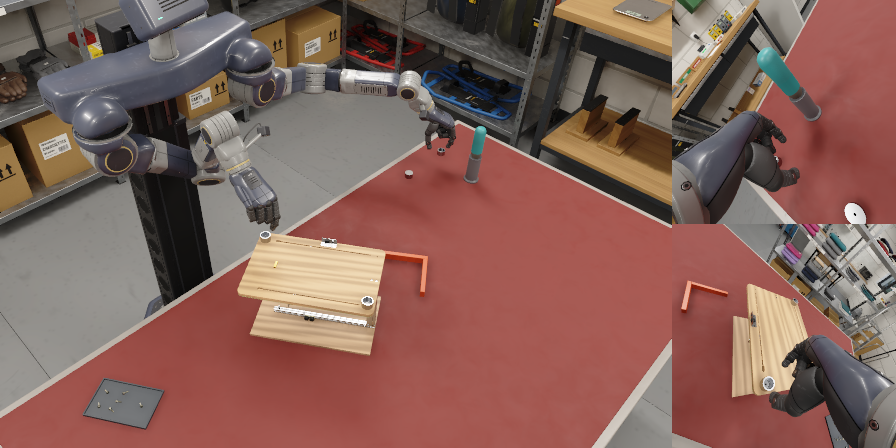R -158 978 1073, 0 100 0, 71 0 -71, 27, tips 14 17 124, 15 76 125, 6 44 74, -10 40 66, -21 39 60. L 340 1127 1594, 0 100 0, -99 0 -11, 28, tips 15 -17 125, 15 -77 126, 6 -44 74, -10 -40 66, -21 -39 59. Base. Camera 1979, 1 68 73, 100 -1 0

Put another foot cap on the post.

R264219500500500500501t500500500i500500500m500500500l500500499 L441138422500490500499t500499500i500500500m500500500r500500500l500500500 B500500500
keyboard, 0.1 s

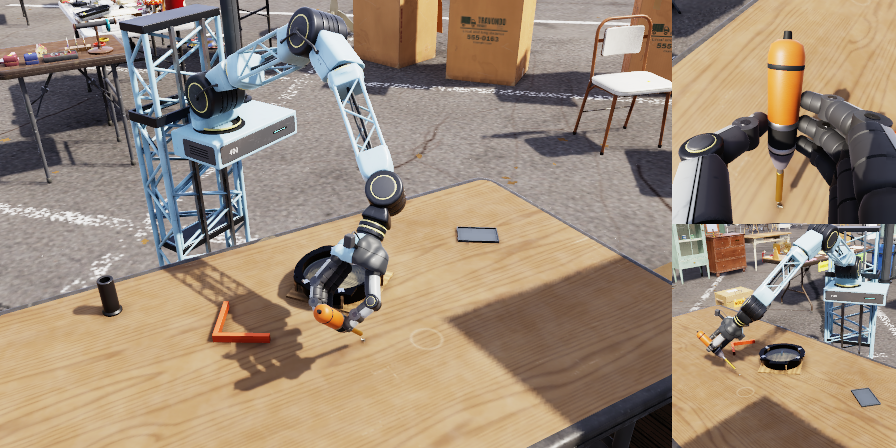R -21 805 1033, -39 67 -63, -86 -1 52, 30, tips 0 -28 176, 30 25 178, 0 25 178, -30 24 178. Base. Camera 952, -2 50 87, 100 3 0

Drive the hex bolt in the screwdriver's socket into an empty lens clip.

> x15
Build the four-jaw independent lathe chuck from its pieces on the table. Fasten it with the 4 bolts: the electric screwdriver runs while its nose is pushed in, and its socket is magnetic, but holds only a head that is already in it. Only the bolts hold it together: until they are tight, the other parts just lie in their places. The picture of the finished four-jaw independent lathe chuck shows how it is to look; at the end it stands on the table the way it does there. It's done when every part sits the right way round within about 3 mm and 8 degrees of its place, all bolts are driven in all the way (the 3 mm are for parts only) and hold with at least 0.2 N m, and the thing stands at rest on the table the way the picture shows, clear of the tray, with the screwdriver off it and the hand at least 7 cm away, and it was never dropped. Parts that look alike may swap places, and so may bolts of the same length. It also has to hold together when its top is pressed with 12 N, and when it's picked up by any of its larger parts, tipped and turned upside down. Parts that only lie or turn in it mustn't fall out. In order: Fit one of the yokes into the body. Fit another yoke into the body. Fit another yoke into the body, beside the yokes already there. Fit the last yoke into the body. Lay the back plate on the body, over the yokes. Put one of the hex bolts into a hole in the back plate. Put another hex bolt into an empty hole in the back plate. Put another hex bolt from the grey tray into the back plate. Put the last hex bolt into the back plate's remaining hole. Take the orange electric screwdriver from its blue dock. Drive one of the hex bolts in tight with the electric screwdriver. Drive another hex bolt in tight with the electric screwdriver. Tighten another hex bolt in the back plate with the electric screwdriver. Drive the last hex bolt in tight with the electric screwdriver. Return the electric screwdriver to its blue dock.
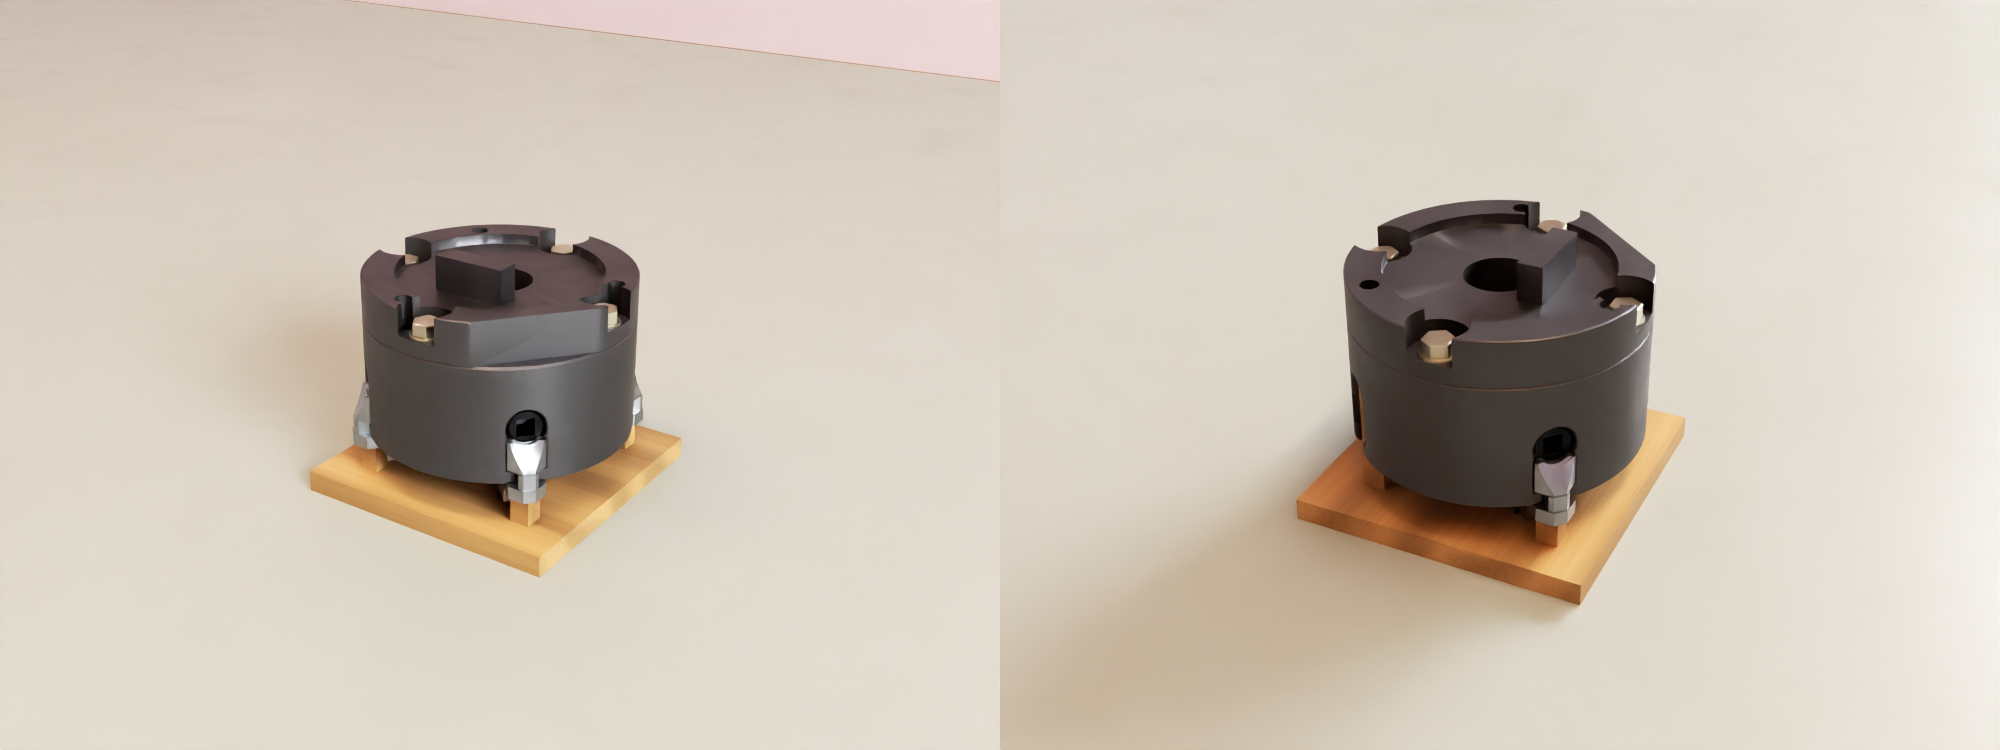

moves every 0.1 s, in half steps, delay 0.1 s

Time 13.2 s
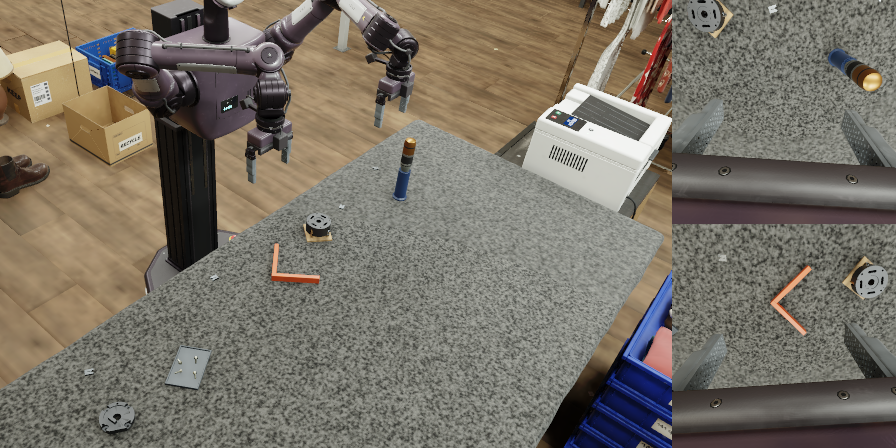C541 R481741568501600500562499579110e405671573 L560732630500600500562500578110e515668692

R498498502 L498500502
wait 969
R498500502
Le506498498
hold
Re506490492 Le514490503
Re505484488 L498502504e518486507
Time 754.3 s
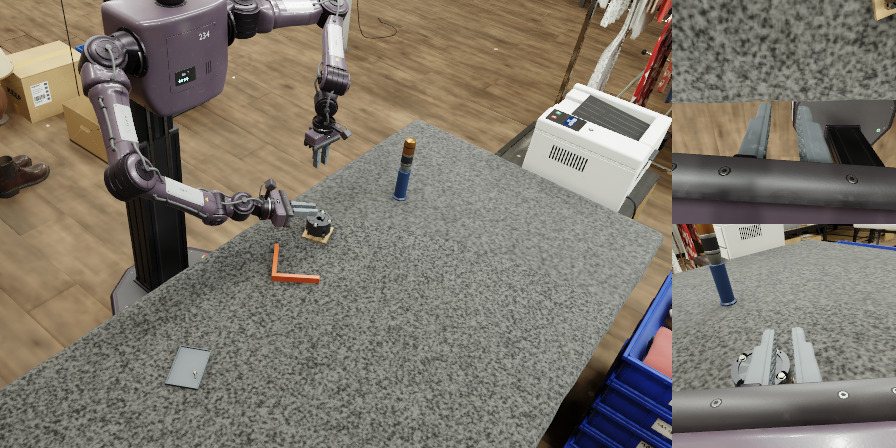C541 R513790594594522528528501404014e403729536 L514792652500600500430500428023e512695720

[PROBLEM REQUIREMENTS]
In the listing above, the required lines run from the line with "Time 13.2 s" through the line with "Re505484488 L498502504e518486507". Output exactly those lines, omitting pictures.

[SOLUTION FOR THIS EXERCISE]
Time 13.2 s
C541 R481741568501600500562499579110e405671573 L560732630500600500562500578110e515668692

R498498502 L498500502
wait 969
R498500502
Le506498498
hold
Re506490492 Le514490503
Re505484488 L498502504e518486507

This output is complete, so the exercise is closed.